For uniform distribution, E[f] = f̂(∅) = bias of f in ±1 representation.

Parameters:
  • f – BooleanFunction (treated as ±1-valued)

  • n_samples – Number of samples

  • p – Bias parameter

  • rng – Random number generator

Returns:

Estimated E[f]

boofun.analysis.sampling.estimate_variance(f: BooleanFunction, n_samples: int, p: float = 0.5, rng: np.random.Generator | None = None) float[source]

Estimate Var[f] under the (p-biased) distribution.

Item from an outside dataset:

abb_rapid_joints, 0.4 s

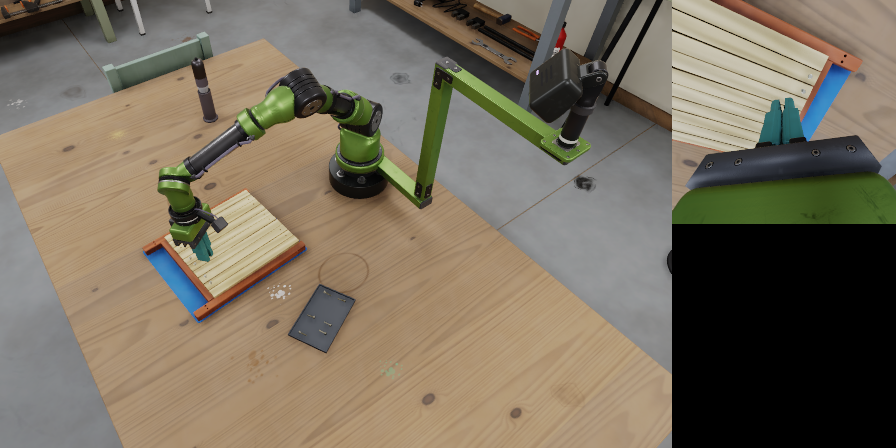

For ±1-valued functions, Var[f] = 1 - E[f]² = Σ_{S≠∅} f̂(S)².

Parameters:
  • f – BooleanFunction

  • n_samples – Number of samples

  • p – Bias parameter

  • rng – Random number generator

Returns:

Estimated Var[f]

boofun.analysis.sampling.estimate_total_influence(f: BooleanFunction, n_samples: int, rng: np.random.Generator | None = None) float[source]

Estimate total influence I[f] = Σ_i Inf_i[f] via sampling.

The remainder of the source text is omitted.